Interupsi singkat dan regular dari resistensi selama gerakan
pasif, dikarenakan oleh tremor yang subklinis, akan
menampakkan gejala rigiditas “cogwheel”.10 Fenomena ini
paling sering ditemukan pada fleksi dan ekstensi berulang
pergelangan tangan.4
Akinesia
Gerakan bertambah lambat (bradikinesia) dan
terutama akan mengalami kesulitan pada gerakan motorik
kompleks, seperti berpakaian, mencukur, menulis (tulisan
menjadi kecil-kecil, micrografia). Kurangnya gerakan spontan
dapat bermanifestasi kurangnya ekspresi wajah (wajah
seperti topeng), kesulitan mengubah posisi misalnya berganti
posisi di tempat tidur, percakapan sedikit dan mononton, dan
pola berdiri dan berjalan yang abnormal, yang sebagian
disebabkan akinesia dan sebagian lagi karena hilangnya
kontrol postural normal.4
Postur
Postur pasien akan menjadi fleksi, atau membungkuk,
kadang dideskripsikan sebagai postur simian, yaitu seperti
kera. Pasien juga tidak mampu mempertahankan posisi
berdiri normal bila diberi tekanan dari depan (akan jatuh ke
7
belakang retropulsi), maupun dari belakang (jatuh ke depan
propulsi). Pasien akan kesulitan memulai berjalan,
sehingga pasien seperti membeku, begitu pula saat gerakan
berbelok. Pasien akan menggunakan gerakan trik untuk
mengatasi ini dengan sengaja melangkah melebihi tongkat
saat hendak mengubah posisi atau melalui pintu. Langkah
menjadi kecil-kecil dan terseret, dan pola berjalan
dideskripsikan sebagai pola festinant yaitu pola dimana
pasien tampak seperti terburu-buru untuk menjaga titik pusat
gravitasi tubuhnya. Tidak ada ayunan lengan saat berjalan.

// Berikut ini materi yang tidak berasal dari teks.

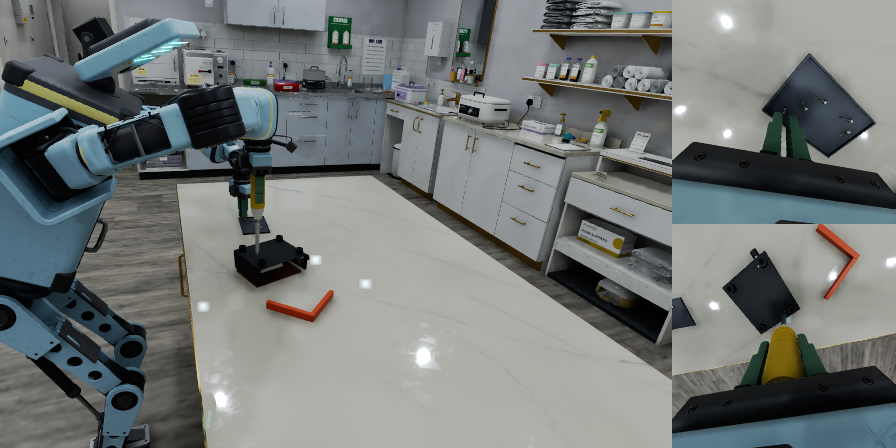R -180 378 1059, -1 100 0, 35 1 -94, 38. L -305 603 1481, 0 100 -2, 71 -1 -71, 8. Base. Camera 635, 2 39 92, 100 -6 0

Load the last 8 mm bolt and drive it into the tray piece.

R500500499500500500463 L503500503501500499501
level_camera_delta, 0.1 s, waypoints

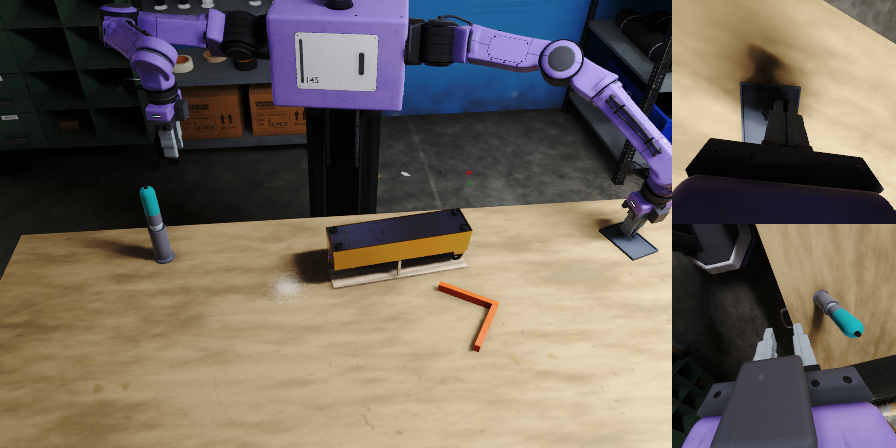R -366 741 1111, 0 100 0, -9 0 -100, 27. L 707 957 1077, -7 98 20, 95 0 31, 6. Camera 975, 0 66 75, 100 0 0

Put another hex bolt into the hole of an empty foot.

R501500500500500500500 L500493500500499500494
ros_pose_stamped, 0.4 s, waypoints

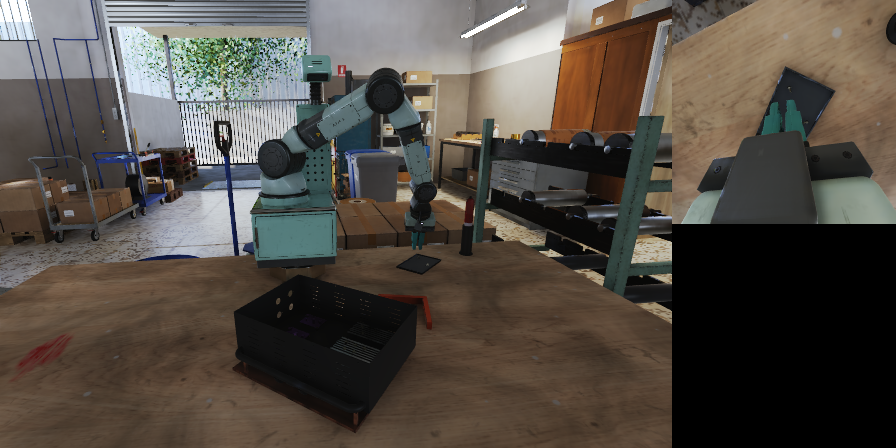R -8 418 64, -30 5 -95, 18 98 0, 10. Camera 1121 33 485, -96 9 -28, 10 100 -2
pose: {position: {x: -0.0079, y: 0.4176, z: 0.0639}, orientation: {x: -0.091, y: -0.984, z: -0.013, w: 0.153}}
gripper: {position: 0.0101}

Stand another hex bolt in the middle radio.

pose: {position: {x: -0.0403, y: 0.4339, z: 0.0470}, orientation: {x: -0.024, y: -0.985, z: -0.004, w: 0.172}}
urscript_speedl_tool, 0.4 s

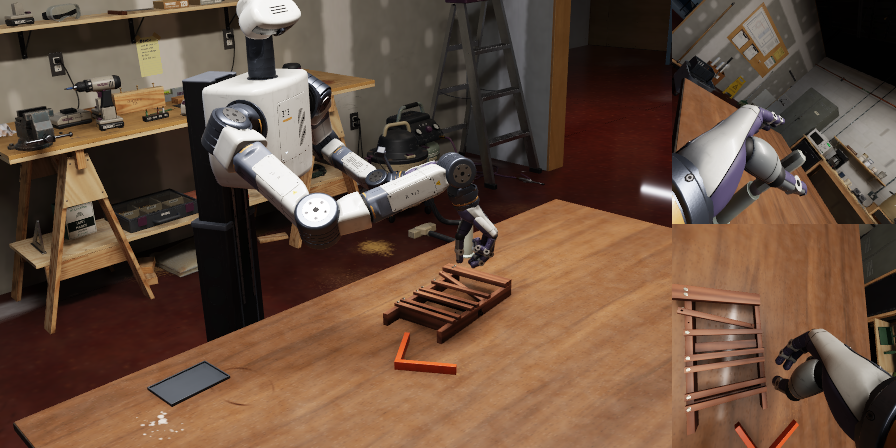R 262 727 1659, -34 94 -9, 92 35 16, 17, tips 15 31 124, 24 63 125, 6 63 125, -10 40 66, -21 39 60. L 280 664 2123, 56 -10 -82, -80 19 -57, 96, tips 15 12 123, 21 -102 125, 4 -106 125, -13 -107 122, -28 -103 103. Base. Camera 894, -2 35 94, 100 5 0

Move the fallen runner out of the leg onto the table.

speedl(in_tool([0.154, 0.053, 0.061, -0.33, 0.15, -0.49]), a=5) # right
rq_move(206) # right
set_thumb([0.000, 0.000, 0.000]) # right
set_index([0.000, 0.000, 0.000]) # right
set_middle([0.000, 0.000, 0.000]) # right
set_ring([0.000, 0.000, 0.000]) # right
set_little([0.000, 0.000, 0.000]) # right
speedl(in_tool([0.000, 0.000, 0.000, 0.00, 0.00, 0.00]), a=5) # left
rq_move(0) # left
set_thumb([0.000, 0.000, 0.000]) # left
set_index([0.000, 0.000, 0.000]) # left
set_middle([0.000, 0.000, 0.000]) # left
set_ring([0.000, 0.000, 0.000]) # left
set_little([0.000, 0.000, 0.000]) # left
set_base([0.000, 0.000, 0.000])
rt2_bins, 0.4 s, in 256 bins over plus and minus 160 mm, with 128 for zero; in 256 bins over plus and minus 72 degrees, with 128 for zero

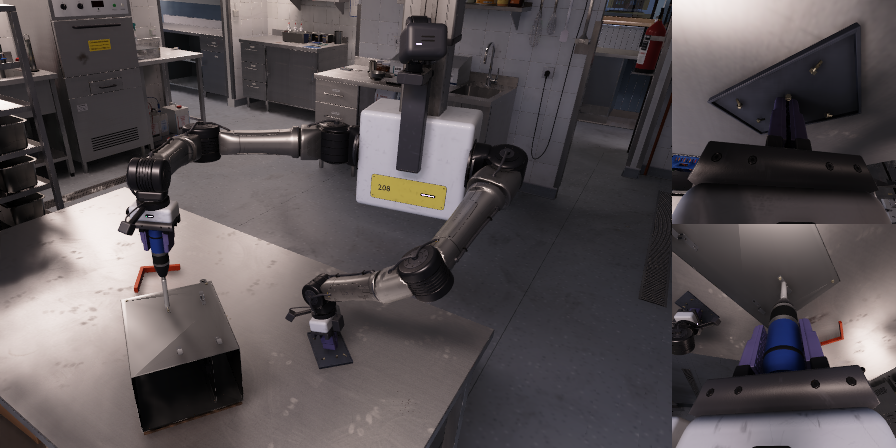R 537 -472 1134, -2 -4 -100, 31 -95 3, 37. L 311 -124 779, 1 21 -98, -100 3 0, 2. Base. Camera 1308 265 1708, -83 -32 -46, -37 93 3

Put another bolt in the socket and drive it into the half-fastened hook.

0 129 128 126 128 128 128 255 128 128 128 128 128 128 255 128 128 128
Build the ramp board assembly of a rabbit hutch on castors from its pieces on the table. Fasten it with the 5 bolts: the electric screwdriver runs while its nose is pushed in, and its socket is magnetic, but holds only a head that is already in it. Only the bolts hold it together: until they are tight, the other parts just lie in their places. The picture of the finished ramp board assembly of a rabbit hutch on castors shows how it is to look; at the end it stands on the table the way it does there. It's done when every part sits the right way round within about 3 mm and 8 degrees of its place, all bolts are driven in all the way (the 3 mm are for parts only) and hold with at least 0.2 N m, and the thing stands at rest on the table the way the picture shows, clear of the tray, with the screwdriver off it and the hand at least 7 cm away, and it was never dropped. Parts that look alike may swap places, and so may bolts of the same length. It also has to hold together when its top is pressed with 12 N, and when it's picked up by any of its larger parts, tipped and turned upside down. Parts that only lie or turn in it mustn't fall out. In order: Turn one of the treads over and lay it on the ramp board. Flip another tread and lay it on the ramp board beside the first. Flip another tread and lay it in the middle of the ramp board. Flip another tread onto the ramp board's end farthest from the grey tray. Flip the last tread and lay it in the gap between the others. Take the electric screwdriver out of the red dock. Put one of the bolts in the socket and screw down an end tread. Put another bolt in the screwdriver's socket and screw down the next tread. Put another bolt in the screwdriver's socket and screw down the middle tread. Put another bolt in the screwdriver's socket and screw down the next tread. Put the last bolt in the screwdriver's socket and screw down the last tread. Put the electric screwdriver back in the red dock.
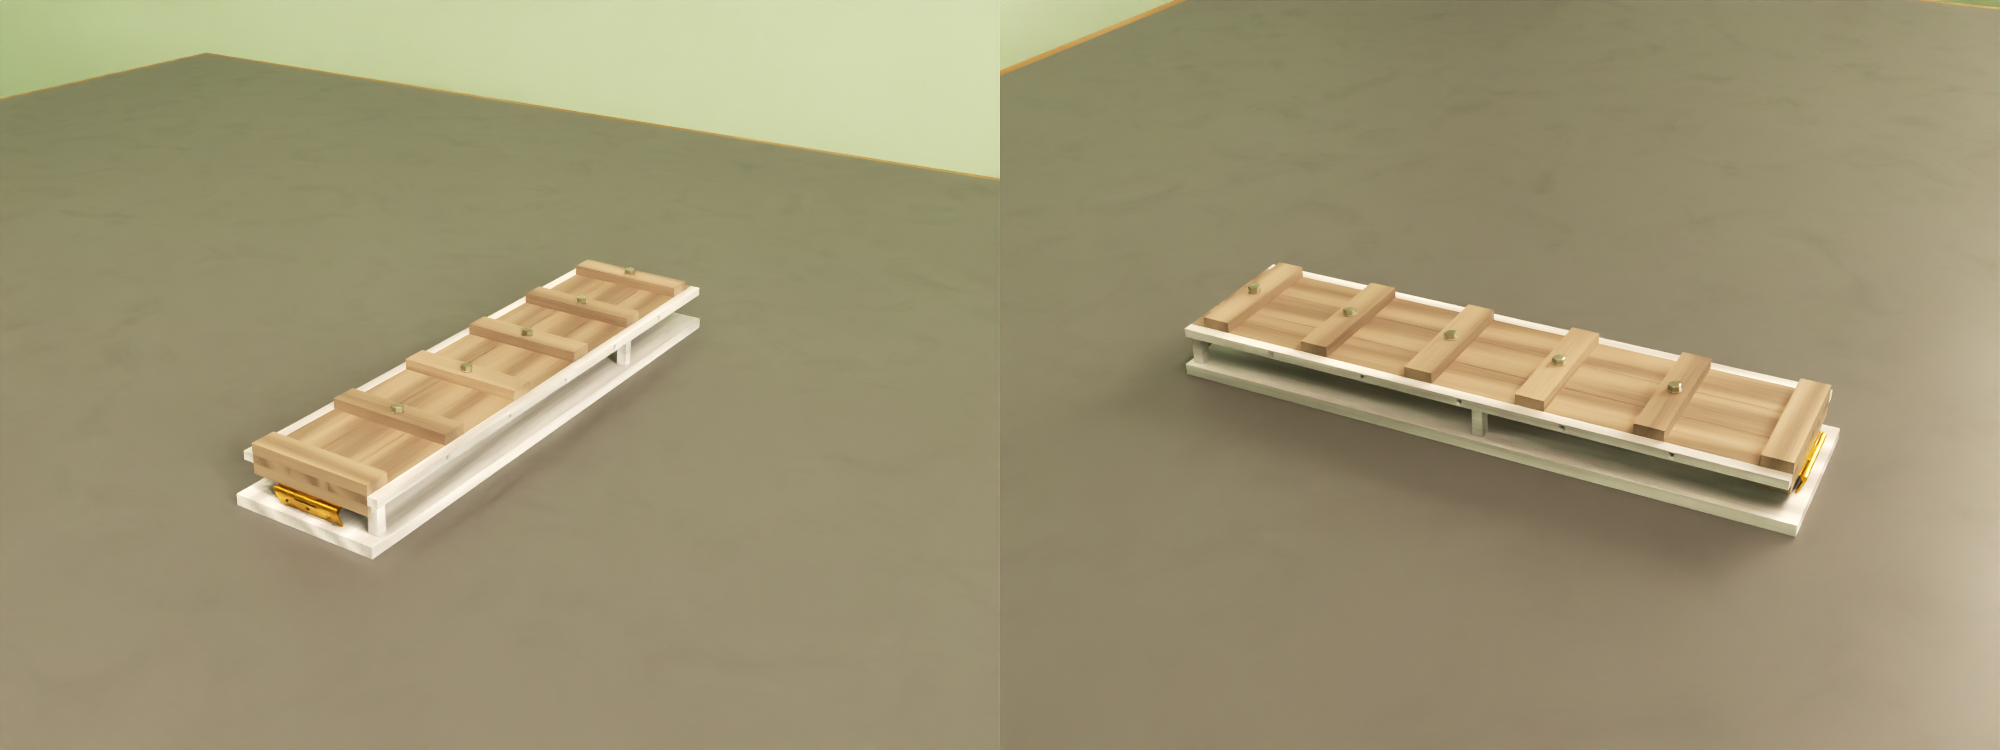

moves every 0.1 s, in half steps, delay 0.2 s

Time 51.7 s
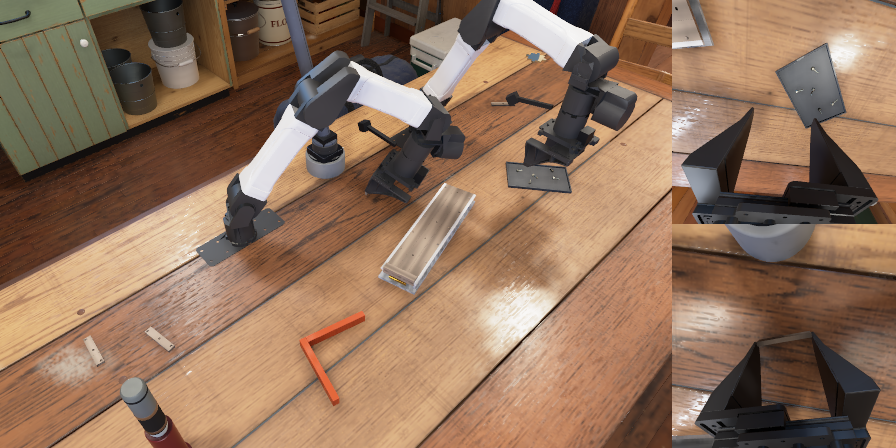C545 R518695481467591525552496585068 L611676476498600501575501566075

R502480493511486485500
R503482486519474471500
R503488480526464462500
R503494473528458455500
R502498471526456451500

Instabilitas postural berat pada tahap lanjut menyebabkan
peningkatan resiko jatuh.4
B. Nonmotor symptom
Gejala sensorik
Gejala sensorik sering memanifestasikan sebagai
sensasi menyakitkan dari kegelisahan batin, dianggap
sebagai bentuk akatisia. Nyeri dan ketidaknyamanan pada
ekstremitas dapat merupakan gejala yang menonjol atau
berkembang ketika obat antiparkinson “wearing off”.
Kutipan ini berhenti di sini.